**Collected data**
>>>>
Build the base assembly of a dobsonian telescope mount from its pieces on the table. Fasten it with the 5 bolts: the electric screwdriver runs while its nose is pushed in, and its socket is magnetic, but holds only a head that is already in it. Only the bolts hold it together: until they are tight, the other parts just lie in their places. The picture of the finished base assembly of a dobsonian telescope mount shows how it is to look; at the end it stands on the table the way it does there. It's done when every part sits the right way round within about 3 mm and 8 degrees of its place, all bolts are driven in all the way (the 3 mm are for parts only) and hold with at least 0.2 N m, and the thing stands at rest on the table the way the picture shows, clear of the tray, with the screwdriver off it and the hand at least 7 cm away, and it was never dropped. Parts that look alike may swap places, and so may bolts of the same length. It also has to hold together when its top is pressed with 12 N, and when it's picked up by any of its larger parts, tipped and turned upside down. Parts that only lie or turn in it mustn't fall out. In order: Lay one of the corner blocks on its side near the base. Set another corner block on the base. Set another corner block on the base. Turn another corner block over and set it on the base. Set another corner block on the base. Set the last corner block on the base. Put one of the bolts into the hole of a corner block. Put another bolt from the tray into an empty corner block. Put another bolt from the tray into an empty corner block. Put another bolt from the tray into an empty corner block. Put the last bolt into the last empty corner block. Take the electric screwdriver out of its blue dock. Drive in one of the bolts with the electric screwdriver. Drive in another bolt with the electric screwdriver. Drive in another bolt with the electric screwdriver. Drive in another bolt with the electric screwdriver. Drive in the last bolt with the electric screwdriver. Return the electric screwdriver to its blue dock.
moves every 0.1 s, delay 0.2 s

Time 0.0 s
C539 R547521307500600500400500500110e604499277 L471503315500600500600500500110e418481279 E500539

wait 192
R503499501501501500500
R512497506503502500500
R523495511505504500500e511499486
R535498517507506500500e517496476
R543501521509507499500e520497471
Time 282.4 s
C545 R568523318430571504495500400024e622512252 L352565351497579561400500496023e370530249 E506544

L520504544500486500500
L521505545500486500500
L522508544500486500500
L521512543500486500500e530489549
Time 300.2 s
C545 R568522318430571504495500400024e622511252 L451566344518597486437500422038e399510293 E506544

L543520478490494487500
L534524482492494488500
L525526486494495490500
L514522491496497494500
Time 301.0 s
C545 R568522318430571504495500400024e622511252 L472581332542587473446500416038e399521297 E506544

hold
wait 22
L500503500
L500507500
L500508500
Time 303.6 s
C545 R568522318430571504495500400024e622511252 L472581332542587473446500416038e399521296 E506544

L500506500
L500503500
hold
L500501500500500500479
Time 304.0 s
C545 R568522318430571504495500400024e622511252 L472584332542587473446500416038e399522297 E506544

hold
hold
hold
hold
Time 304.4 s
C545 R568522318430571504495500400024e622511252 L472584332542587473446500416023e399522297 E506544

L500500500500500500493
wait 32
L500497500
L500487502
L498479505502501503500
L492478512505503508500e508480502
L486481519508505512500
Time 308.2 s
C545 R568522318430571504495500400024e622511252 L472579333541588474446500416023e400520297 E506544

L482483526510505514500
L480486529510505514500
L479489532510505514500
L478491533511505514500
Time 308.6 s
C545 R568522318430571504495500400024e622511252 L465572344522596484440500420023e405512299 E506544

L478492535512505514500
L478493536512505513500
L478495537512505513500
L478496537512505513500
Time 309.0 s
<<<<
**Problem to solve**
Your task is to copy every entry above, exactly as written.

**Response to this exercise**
Build the base assembly of a dobsonian telescope mount from its pieces on the table. Fasten it with the 5 bolts: the electric screwdriver runs while its nose is pushed in, and its socket is magnetic, but holds only a head that is already in it. Only the bolts hold it together: until they are tight, the other parts just lie in their places. The picture of the finished base assembly of a dobsonian telescope mount shows how it is to look; at the end it stands on the table the way it does there. It's done when every part sits the right way round within about 3 mm and 8 degrees of its place, all bolts are driven in all the way (the 3 mm are for parts only) and hold with at least 0.2 N m, and the thing stands at rest on the table the way the picture shows, clear of the tray, with the screwdriver off it and the hand at least 7 cm away, and it was never dropped. Parts that look alike may swap places, and so may bolts of the same length. It also has to hold together when its top is pressed with 12 N, and when it's picked up by any of its larger parts, tipped and turned upside down. Parts that only lie or turn in it mustn't fall out. In order: Lay one of the corner blocks on its side near the base. Set another corner block on the base. Set another corner block on the base. Turn another corner block over and set it on the base. Set another corner block on the base. Set the last corner block on the base. Put one of the bolts into the hole of a corner block. Put another bolt from the tray into an empty corner block. Put another bolt from the tray into an empty corner block. Put another bolt from the tray into an empty corner block. Put the last bolt into the last empty corner block. Take the electric screwdriver out of its blue dock. Drive in one of the bolts with the electric screwdriver. Drive in another bolt with the electric screwdriver. Drive in another bolt with the electric screwdriver. Drive in another bolt with the electric screwdriver. Drive in the last bolt with the electric screwdriver. Return the electric screwdriver to its blue dock.
moves every 0.1 s, delay 0.2 s

Time 0.0 s
C539 R547521307500600500400500500110e604499277 L471503315500600500600500500110e418481279 E500539

wait 192
R503499501501501500500
R512497506503502500500
R523495511505504500500e511499486
R535498517507506500500e517496476
R543501521509507499500e520497471
Time 282.4 s
C545 R568523318430571504495500400024e622512252 L352565351497579561400500496023e370530249 E506544

L520504544500486500500
L521505545500486500500
L522508544500486500500
L521512543500486500500e530489549
Time 300.2 s
C545 R568522318430571504495500400024e622511252 L451566344518597486437500422038e399510293 E506544

L543520478490494487500
L534524482492494488500
L525526486494495490500
L514522491496497494500
Time 301.0 s
C545 R568522318430571504495500400024e622511252 L472581332542587473446500416038e399521297 E506544

hold
wait 22
L500503500
L500507500
L500508500
Time 303.6 s
C545 R568522318430571504495500400024e622511252 L472581332542587473446500416038e399521296 E506544

L500506500
L500503500
hold
L500501500500500500479
Time 304.0 s
C545 R568522318430571504495500400024e622511252 L472584332542587473446500416038e399522297 E506544

hold
hold
hold
hold
Time 304.4 s
C545 R568522318430571504495500400024e622511252 L472584332542587473446500416023e399522297 E506544

L500500500500500500493
wait 32
L500497500
L500487502
L498479505502501503500
L492478512505503508500e508480502
L486481519508505512500
Time 308.2 s
C545 R568522318430571504495500400024e622511252 L472579333541588474446500416023e400520297 E506544

L482483526510505514500
L480486529510505514500
L479489532510505514500
L478491533511505514500
Time 308.6 s
C545 R568522318430571504495500400024e622511252 L465572344522596484440500420023e405512299 E506544

L478492535512505514500
L478493536512505513500
L478495537512505513500
L478496537512505513500
Time 309.0 s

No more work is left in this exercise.